Just because the Christian “sky father” God or religious depictions of God may be untrue doesn’t automatically mean there isn’t some kind of higher power, consciousness, or “God” beyond human understanding
Higher power and God do not have to mean the Christian “sky father” God
One thing I’ve noticed in a lot of agnostic discussions is that people tend to frame everything in a very black-and-white way. It often becomes either “the Abrahamic God is real” or “there is absolutely nothing beyond material reality.” But I honestly don’t think those are the only two possibilities.
At this point, I’d probably consider myself essentially atheist when it comes to the traditional Christian “sky father” version of God. The more I’ve read about the Bible historically, contradictions in scripture, religious evolution, mythology, translation issues, church politics, and the way different cultures shaped religion, the harder it became for me to see organized religion as literal divine truth.

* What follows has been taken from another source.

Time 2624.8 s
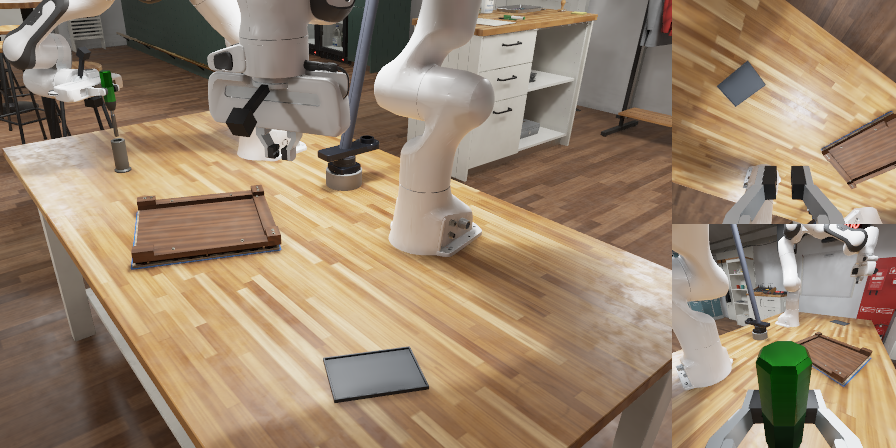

A lot of it feels deeply human to me. Ancient societies projecting human hierarchy, kingship, morality, fear, and power structures onto the universe itself.
At the same time, rejecting organized religion did not automatically make me reject the possibility of some kind of higher power altogether. If anything, I’d describe myself more as agnostic leaning theist when it comes to the possibility of a deeper intelligence behind reality, a universal consciousness, a source underlying existence, some kind of interconnected awareness, or something fundamentally beyond human comprehension.
I think consciousness itself is one of the strangest things imaginable. The fact that we are aware at all is bizarre. Existence itself is bizarre. The universe existing instead of nothing existing is bizarre. Subjective experience, awe, synchronicities, meditation, existential mystery, and the feeling of interconnectedness are things I personally can’t completely reduce to “nothing.”
I’ve also had some genuinely uncanny synchronicity-type experiences in my life that line up with a lot of what people talk about regarding the law of attraction and, for lack of a better term, spiritual manifestation. I know a lot of people immediately dismiss that stuff as “New Age nonsense,” and I understand why, because there’s definitely a lot of grifting and pseudoscience attached to those spaces. But some of the experiences I’ve had personally are difficult for me to completely write off as meaningless coincidence.
That still does NOT mean I automatically leap from that to “therefore Christianity is true.” That leap still feels massive to me.
A lot of atheist critiques completely dismantle the traditional interventionist “sky father” concept of God for me, especially when you compare the alleged attributes of the Christian God to the actual world we live in. But those same critiques don’t necessarily disprove the possibility that reality itself may contain some deeper form of consciousness, intelligence, or source beyond our current understanding.
I think there’s way more philosophical gray area between “literal religion is true” and “absolutely nothing metaphysical exists” than most conversations allow for.